Fast sequencing of bacterial and viral strains is critical in identifying public health threats. Data analysis, not sequencing itself, is the challenge with I/O bottlenecks being most problematic. The Public Health England, leveraging DataDirect technology, recently accelerated its sequence process 16x and can now sequence 92 samples in the time previously needed for 12.
PHE was established in 2013 to consolidate specialists from more than 70 organizations into a single public health service. PHE’s MS bioinformatics unit has been involved in the establishment of a Next-Generation Sequencing (NGS) Service that provides the means to sequence the whole genomes of pathogens.
Analysis of pathogen genomes is performed by many groups, but PHE’s Next-Generation Sequencing Processing and Analysis Service will be among the first public health services in the world to offer a routine service for stakeholders to perform whole genome analysis for identification, analysis and characterization of bacteria and viruses, including salmonella, MRSA, HIV and influenza.
To meet stringent demands across the complete research data lifecycle, PHE sought a data management solution that would enable scientists to generate, analyze, archive and share massive amounts of genomics data. In particular, the ability to process multiple whole genome sequencing samples in parallel would enable PHE to meet the service needs of multiple centers, which is necessary to offer a service nationwide; the performance would be especially critical to monitor aggressive pathogens during a major outbreak or emergency response situation.
Working with integrator OCF, PHE selected DDN’s cloud and big data storage platforms, including DDN’s SFA high-performance storage engine in combination with the company’s EXAScaler Lustre File System Appliance and WOS Object Storage platform.

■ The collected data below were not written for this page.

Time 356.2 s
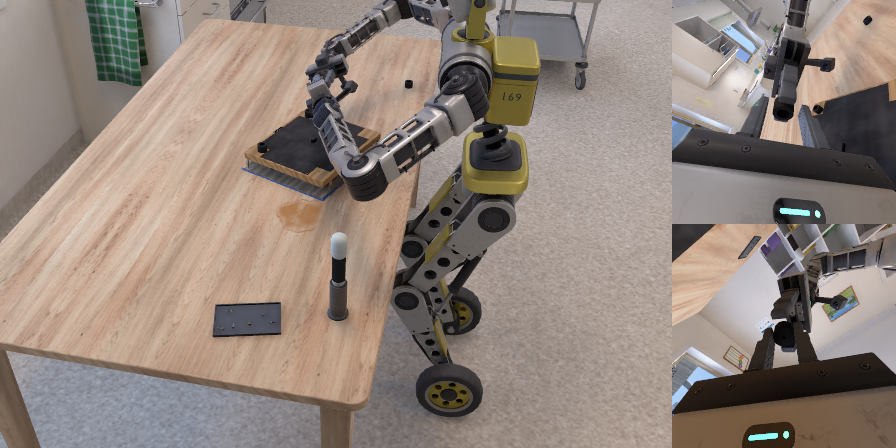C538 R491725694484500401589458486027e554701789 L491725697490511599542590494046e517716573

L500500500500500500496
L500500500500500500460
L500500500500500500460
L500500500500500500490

Here’s a diagram showing the storage system and DDN components:
The choice of Lustre as the underlying file system was given careful consideration. PHE was looking for open source software to prevent the technology stack used from being locked into a single vendor, in line with UK government policy. For that reason, Lustre was appealing even though PHE lacked onsite expertise to implement and manage the system. Looking ahead, PHE noted Lustre was being used more by the Top500 supercomputers globally and was felt that this approach would best meet the institution’s current and future needs, despite the learning curve required for deployment and support.
DDN’s ability to integrate with iRODS, which has been gaining traction in life sciences, was also important. It let PHE streamline the data lifecycle for both internal and external scientists who need to ingest, process, analyze, store, share and protect vital genomics research. Key capabilities are:
- With integrated iRODS, researchers now can find data regardless of where it’s physically located by performing an indexed query of user-specified metadata across petabytes of both file and object data.
- The WOS platform will be able to provide an active archive where researchers can access geographically dispersed and replicated file data to make it easy for researchers worldwide to access data long-term for further analysis or publication.
PHE says it is now better positioned to meet the demands of its bioinformatics analysis standards. The team uses BWA, Bowtie and several variant callers for mapping data to reference sequences, variant analysis and mutation detection, which is a key PHE workflow. To perform de novo assembly of new organisms, the team also uses Velvet and Spades. PHE uses Galaxy to provide a web interface for interacting with the HPC cluster and for training purposes. In supporting the scientific lifecycle, PHE also is building a solution that will be able to help people around the world access this data.